Tandem mass tag-based quantitative proteomics elucidates the inactivation mechanisms of high-power pulsed microwave treatment on Pseudomonas aeruginosa PAO1

Abstract

This study explored the effect of HPPM treatment (200 Hz for 3, 5, 7, 9, and 11 min) on P. aeruginosa PAO1 inactivation using tandem mass tag-based quantitative proteomics. HPPM demonstrated marked nucleic acid and protein constituents (p < 0.05) and inhibited ATPase activity and intercellular ATP concentration time-dependently. Hence, 9 min was selected for proteomic profiling to avoid any potential thermal effect. A total of 452 proteins (309 = down-regulated; 143 = up-regulated) were identified as differentially accumulated proteins (DAPs).

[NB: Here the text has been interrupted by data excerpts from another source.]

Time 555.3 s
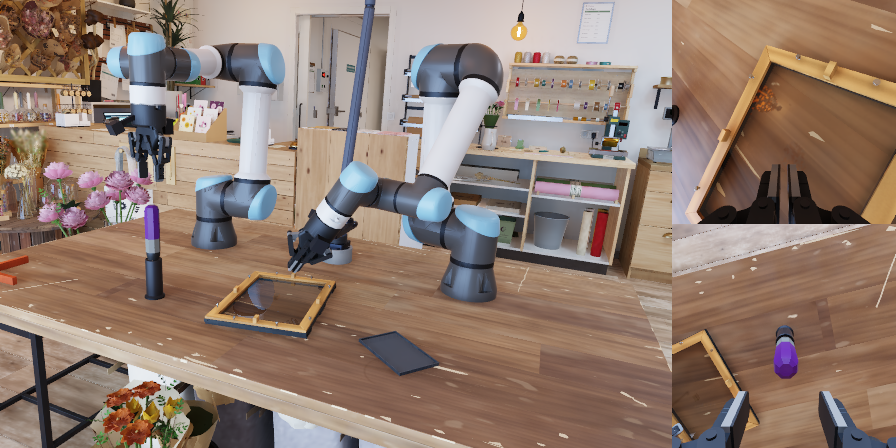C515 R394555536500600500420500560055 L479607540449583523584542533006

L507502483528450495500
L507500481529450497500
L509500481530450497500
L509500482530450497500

The DAPs were primarily related to energy production and conversion; DNA replication, transcription, and translation, cell membrane composition; amino acid (AA) transport and metabolism, and biofilm formation and quorum sensing (QS). HPPM significantly disrupted cell membrane composition, altered AA metabolism, impeded cell energy generation, and drastically inhibited biofilm formation in P. aeruginosa. This study provided insights into the underlying mechanisms of HPPM against P. aeruginosa at the proteomic level. Industrial relevancePseudomonas aeruginosa is a key spoiler implicated in food contamination. High-power pulsed microwave (HPPM) is a potential non-thermal inactivation technology. However, the underlying mechanism to validate its efficacy remains unclear. This study provides the industry with the inactivation efficacy of HPPM against P. aeruginosa, highlighting insights into the molecular and biochemical changes after treatment and its remarkable potential to control cross-contamination in food processing, food services, and clinical environments.